[7] The second work of our Phonographer is entitled “The New Art of Spelling, designed chiefly for Persons of Maturity, teaching them to Spell and Write Words by the Sound thereof, and to Sound and Read Words by the Sight thereof,—rightly, neatly, and fashionably, &c.,” by J. Jones, M.D., 1704.

I give a specimen of his words as they are written and as they are pronounced—

VISIBLE LETTERS.CUSTOMARY AND FASHIONABLY.
   Mayor    Mair.
   Worcester    Wooster
   Dictionary    Dixnary
   Bought    Baut.

“All words”, he observes, “were originally written as sounded, and all which have since altered their sounds did it for ease and pleasure’s sake from

the harder to the easier
the harsher to the pleasanter
the longer to the shorter
sound.”

[8] The Grammar prefixed to Johnson’s Dictionary, curiously illustrated by the notes and researches of modern editors, will furnish specimens of many of these abortive attempts.

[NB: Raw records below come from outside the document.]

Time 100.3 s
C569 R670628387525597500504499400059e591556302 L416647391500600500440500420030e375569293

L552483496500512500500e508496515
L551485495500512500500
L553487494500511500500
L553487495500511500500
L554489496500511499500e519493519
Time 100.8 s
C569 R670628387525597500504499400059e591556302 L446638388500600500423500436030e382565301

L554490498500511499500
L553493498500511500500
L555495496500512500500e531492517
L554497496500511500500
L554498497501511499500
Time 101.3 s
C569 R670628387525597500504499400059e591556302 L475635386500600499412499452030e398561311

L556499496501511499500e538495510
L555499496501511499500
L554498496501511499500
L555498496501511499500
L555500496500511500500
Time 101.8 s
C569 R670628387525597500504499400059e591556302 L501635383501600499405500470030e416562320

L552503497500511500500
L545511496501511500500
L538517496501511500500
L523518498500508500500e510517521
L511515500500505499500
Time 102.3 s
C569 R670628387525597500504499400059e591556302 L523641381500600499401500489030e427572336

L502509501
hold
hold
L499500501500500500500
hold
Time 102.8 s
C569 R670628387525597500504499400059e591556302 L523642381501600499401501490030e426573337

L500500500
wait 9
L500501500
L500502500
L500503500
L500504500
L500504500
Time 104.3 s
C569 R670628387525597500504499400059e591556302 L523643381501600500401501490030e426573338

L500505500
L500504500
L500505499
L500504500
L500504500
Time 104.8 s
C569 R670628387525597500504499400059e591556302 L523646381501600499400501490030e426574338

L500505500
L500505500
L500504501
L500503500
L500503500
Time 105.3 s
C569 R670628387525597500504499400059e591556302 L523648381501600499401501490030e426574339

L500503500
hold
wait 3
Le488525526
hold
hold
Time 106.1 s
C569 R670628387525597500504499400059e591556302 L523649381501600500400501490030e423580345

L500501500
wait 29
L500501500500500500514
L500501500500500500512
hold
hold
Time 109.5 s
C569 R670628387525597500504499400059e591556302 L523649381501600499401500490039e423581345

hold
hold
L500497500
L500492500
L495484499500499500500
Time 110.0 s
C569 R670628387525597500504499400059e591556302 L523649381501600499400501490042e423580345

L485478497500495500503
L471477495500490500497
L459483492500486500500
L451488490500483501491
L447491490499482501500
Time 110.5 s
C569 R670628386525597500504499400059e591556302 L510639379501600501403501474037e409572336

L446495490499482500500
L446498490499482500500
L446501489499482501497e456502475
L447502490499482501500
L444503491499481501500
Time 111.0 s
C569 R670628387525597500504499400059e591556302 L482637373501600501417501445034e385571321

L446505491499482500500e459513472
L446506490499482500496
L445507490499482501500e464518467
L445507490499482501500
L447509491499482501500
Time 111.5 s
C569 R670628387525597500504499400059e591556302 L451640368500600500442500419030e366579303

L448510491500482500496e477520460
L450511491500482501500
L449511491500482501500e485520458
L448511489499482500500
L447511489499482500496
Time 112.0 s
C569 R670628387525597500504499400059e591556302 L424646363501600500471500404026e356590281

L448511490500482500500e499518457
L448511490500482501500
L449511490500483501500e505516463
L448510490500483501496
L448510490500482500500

[9] When we began to drop the letter K in such words as physic, music, public, a literary antiquary, who wrote about 1790, observed on this new fashion, that “forty years ago no schoolboy had dared to have done this with impunity.” These words in older English had even another superfluous letter, being physicke, musicke, publicke. The modern mode, notwithstanding its prevalence, must be considered anomalous; for other words ending with the consonants ck have not been shorn of their final k. We do not write attac, ransac, bedec, nor bulloc, nor duc, nor good luc.

The appearance of words deprived of their final letter, though identically the same in point of sound, produces a painful effect on the reader. Pegge furnishes a ludicrous instance. It consists of monosyllables in which the final and redundant k is not written,—“Dic gave Jac a kic when Jac gave Dic a knoc on the bac with a thic stic.” If even such familiar words and simple monosyllables can distract our attention, though they have only lost a single and mute letter, how greatly more in words compounded, disguised by the mutilation of several letters.

[10] A most serious attempt was made a few years ago to establish English spelling by sound. A journal called the Fonetic Nuz (sic to give the idea of the pronunciation of the word News) was published, and Goldsmith’s “Vicar of Wakefield” printed with a type expressly cast for the novel forms. The ruin of the projector closed the experiment.—Ed.